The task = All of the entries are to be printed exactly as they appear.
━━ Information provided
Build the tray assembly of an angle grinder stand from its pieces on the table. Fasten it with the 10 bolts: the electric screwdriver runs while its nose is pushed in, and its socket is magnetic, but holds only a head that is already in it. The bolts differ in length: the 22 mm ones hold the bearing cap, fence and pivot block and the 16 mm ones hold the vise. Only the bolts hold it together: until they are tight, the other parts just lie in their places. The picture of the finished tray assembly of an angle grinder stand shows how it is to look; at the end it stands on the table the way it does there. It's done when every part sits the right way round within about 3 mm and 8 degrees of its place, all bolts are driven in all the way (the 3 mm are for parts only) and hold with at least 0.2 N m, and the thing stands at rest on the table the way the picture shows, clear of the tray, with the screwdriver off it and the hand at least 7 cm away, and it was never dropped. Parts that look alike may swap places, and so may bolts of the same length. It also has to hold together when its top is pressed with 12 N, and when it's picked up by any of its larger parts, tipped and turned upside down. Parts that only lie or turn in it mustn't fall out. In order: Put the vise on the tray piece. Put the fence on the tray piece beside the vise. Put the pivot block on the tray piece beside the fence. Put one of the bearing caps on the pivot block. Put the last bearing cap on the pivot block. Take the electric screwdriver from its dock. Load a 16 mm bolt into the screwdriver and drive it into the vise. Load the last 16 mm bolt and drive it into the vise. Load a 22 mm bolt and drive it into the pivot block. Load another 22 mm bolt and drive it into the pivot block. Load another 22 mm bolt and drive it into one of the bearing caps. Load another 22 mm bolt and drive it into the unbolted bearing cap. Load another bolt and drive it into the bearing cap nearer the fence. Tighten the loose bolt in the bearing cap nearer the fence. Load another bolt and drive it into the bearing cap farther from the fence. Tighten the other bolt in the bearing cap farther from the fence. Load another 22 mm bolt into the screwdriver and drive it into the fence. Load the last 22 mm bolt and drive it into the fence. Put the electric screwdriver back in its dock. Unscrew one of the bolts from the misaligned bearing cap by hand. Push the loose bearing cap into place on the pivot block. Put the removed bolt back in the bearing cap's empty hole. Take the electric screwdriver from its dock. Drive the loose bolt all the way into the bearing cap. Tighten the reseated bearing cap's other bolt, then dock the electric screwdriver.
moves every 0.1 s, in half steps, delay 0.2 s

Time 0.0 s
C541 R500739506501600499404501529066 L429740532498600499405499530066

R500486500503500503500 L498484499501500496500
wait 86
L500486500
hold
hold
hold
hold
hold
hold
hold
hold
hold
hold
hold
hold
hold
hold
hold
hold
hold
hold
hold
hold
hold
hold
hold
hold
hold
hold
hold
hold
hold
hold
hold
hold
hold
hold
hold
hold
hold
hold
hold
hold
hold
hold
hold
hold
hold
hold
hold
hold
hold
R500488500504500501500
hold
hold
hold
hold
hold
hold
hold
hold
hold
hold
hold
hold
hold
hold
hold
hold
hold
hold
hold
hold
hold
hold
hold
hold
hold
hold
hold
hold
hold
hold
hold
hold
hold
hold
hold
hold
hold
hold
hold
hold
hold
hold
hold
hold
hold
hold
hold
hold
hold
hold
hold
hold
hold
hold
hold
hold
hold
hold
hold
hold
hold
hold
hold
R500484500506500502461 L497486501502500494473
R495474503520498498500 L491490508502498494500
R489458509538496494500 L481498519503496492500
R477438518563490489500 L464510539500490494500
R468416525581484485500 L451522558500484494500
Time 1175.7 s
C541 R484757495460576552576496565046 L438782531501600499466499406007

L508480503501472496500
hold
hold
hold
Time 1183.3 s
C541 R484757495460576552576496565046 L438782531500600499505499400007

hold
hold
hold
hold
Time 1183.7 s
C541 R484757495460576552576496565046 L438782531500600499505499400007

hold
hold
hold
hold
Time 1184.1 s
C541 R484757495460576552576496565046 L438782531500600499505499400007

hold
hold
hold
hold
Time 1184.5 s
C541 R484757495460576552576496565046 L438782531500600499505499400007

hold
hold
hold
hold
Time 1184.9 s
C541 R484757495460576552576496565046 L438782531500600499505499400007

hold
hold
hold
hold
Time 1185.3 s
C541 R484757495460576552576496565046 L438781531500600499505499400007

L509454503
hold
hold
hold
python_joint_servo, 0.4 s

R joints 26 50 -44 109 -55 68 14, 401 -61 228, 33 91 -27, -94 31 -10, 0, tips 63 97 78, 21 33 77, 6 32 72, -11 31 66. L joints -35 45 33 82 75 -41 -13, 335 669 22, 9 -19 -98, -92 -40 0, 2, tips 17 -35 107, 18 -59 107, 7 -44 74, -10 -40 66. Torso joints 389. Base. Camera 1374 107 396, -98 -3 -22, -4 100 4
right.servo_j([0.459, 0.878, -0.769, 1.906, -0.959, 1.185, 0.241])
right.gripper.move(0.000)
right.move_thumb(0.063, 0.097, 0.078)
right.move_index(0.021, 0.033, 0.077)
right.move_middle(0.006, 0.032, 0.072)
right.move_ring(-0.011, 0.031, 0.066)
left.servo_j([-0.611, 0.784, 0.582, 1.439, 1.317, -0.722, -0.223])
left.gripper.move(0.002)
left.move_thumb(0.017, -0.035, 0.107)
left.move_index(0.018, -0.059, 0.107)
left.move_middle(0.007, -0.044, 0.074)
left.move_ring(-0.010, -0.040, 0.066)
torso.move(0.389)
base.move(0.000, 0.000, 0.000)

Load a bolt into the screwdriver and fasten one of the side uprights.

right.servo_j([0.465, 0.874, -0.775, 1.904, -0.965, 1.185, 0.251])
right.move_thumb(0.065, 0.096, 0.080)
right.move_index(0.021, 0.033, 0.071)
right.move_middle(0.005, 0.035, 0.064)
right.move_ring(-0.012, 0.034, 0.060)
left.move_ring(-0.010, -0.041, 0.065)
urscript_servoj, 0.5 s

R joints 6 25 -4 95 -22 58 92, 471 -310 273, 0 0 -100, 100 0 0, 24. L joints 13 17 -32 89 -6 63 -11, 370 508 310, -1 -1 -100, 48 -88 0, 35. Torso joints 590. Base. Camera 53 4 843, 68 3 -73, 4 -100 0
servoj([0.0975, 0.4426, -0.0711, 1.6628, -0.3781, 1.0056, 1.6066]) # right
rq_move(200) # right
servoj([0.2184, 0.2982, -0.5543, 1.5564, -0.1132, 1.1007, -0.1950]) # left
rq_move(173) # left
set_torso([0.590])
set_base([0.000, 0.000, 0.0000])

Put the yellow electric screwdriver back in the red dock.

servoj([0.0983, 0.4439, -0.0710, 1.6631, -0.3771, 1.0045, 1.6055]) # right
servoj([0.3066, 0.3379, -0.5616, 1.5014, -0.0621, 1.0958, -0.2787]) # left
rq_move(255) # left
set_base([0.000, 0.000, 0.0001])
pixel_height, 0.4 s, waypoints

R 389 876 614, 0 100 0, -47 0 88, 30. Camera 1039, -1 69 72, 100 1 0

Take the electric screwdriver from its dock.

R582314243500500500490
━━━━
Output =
Build the tray assembly of an angle grinder stand from its pieces on the table. Fasten it with the 10 bolts: the electric screwdriver runs while its nose is pushed in, and its socket is magnetic, but holds only a head that is already in it. The bolts differ in length: the 22 mm ones hold the bearing cap, fence and pivot block and the 16 mm ones hold the vise. Only the bolts hold it together: until they are tight, the other parts just lie in their places. The picture of the finished tray assembly of an angle grinder stand shows how it is to look; at the end it stands on the table the way it does there. It's done when every part sits the right way round within about 3 mm and 8 degrees of its place, all bolts are driven in all the way (the 3 mm are for parts only) and hold with at least 0.2 N m, and the thing stands at rest on the table the way the picture shows, clear of the tray, with the screwdriver off it and the hand at least 7 cm away, and it was never dropped. Parts that look alike may swap places, and so may bolts of the same length. It also has to hold together when its top is pressed with 12 N, and when it's picked up by any of its larger parts, tipped and turned upside down. Parts that only lie or turn in it mustn't fall out. In order: Put the vise on the tray piece. Put the fence on the tray piece beside the vise. Put the pivot block on the tray piece beside the fence. Put one of the bearing caps on the pivot block. Put the last bearing cap on the pivot block. Take the electric screwdriver from its dock. Load a 16 mm bolt into the screwdriver and drive it into the vise. Load the last 16 mm bolt and drive it into the vise. Load a 22 mm bolt and drive it into the pivot block. Load another 22 mm bolt and drive it into the pivot block. Load another 22 mm bolt and drive it into one of the bearing caps. Load another 22 mm bolt and drive it into the unbolted bearing cap. Load another bolt and drive it into the bearing cap nearer the fence. Tighten the loose bolt in the bearing cap nearer the fence. Load another bolt and drive it into the bearing cap farther from the fence. Tighten the other bolt in the bearing cap farther from the fence. Load another 22 mm bolt into the screwdriver and drive it into the fence. Load the last 22 mm bolt and drive it into the fence. Put the electric screwdriver back in its dock. Unscrew one of the bolts from the misaligned bearing cap by hand. Push the loose bearing cap into place on the pivot block. Put the removed bolt back in the bearing cap's empty hole. Take the electric screwdriver from its dock. Drive the loose bolt all the way into the bearing cap. Tighten the reseated bearing cap's other bolt, then dock the electric screwdriver.
moves every 0.1 s, in half steps, delay 0.2 s

Time 0.0 s
C541 R500739506501600499404501529066 L429740532498600499405499530066

R500486500503500503500 L498484499501500496500
wait 86
L500486500
hold
hold
hold
hold
hold
hold
hold
hold
hold
hold
hold
hold
hold
hold
hold
hold
hold
hold
hold
hold
hold
hold
hold
hold
hold
hold
hold
hold
hold
hold
hold
hold
hold
hold
hold
hold
hold
hold
hold
hold
hold
hold
hold
hold
hold
hold
hold
hold
hold
R500488500504500501500
hold
hold
hold
hold
hold
hold
hold
hold
hold
hold
hold
hold
hold
hold
hold
hold
hold
hold
hold
hold
hold
hold
hold
hold
hold
hold
hold
hold
hold
hold
hold
hold
hold
hold
hold
hold
hold
hold
hold
hold
hold
hold
hold
hold
hold
hold
hold
hold
hold
hold
hold
hold
hold
hold
hold
hold
hold
hold
hold
hold
hold
hold
hold
R500484500506500502461 L497486501502500494473
R495474503520498498500 L491490508502498494500
R489458509538496494500 L481498519503496492500
R477438518563490489500 L464510539500490494500
R468416525581484485500 L451522558500484494500
Time 1175.7 s
C541 R484757495460576552576496565046 L438782531501600499466499406007

L508480503501472496500
hold
hold
hold
Time 1183.3 s
C541 R484757495460576552576496565046 L438782531500600499505499400007

hold
hold
hold
hold
Time 1183.7 s
C541 R484757495460576552576496565046 L438782531500600499505499400007

hold
hold
hold
hold
Time 1184.1 s
C541 R484757495460576552576496565046 L438782531500600499505499400007

hold
hold
hold
hold
Time 1184.5 s
C541 R484757495460576552576496565046 L438782531500600499505499400007

hold
hold
hold
hold
Time 1184.9 s
C541 R484757495460576552576496565046 L438782531500600499505499400007

hold
hold
hold
hold
Time 1185.3 s
C541 R484757495460576552576496565046 L438781531500600499505499400007

L509454503
hold
hold
hold
python_joint_servo, 0.4 s

R joints 26 50 -44 109 -55 68 14, 401 -61 228, 33 91 -27, -94 31 -10, 0, tips 63 97 78, 21 33 77, 6 32 72, -11 31 66. L joints -35 45 33 82 75 -41 -13, 335 669 22, 9 -19 -98, -92 -40 0, 2, tips 17 -35 107, 18 -59 107, 7 -44 74, -10 -40 66. Torso joints 389. Base. Camera 1374 107 396, -98 -3 -22, -4 100 4
right.servo_j([0.459, 0.878, -0.769, 1.906, -0.959, 1.185, 0.241])
right.gripper.move(0.000)
right.move_thumb(0.063, 0.097, 0.078)
right.move_index(0.021, 0.033, 0.077)
right.move_middle(0.006, 0.032, 0.072)
right.move_ring(-0.011, 0.031, 0.066)
left.servo_j([-0.611, 0.784, 0.582, 1.439, 1.317, -0.722, -0.223])
left.gripper.move(0.002)
left.move_thumb(0.017, -0.035, 0.107)
left.move_index(0.018, -0.059, 0.107)
left.move_middle(0.007, -0.044, 0.074)
left.move_ring(-0.010, -0.040, 0.066)
torso.move(0.389)
base.move(0.000, 0.000, 0.000)

Load a bolt into the screwdriver and fasten one of the side uprights.

right.servo_j([0.465, 0.874, -0.775, 1.904, -0.965, 1.185, 0.251])
right.move_thumb(0.065, 0.096, 0.080)
right.move_index(0.021, 0.033, 0.071)
right.move_middle(0.005, 0.035, 0.064)
right.move_ring(-0.012, 0.034, 0.060)
left.move_ring(-0.010, -0.041, 0.065)
urscript_servoj, 0.5 s

R joints 6 25 -4 95 -22 58 92, 471 -310 273, 0 0 -100, 100 0 0, 24. L joints 13 17 -32 89 -6 63 -11, 370 508 310, -1 -1 -100, 48 -88 0, 35. Torso joints 590. Base. Camera 53 4 843, 68 3 -73, 4 -100 0
servoj([0.0975, 0.4426, -0.0711, 1.6628, -0.3781, 1.0056, 1.6066]) # right
rq_move(200) # right
servoj([0.2184, 0.2982, -0.5543, 1.5564, -0.1132, 1.1007, -0.1950]) # left
rq_move(173) # left
set_torso([0.590])
set_base([0.000, 0.000, 0.0000])

Put the yellow electric screwdriver back in the red dock.

servoj([0.0983, 0.4439, -0.0710, 1.6631, -0.3771, 1.0045, 1.6055]) # right
servoj([0.3066, 0.3379, -0.5616, 1.5014, -0.0621, 1.0958, -0.2787]) # left
rq_move(255) # left
set_base([0.000, 0.000, 0.0001])
pixel_height, 0.4 s, waypoints

R 389 876 614, 0 100 0, -47 0 88, 30. Camera 1039, -1 69 72, 100 1 0

Take the electric screwdriver from its dock.

R582314243500500500490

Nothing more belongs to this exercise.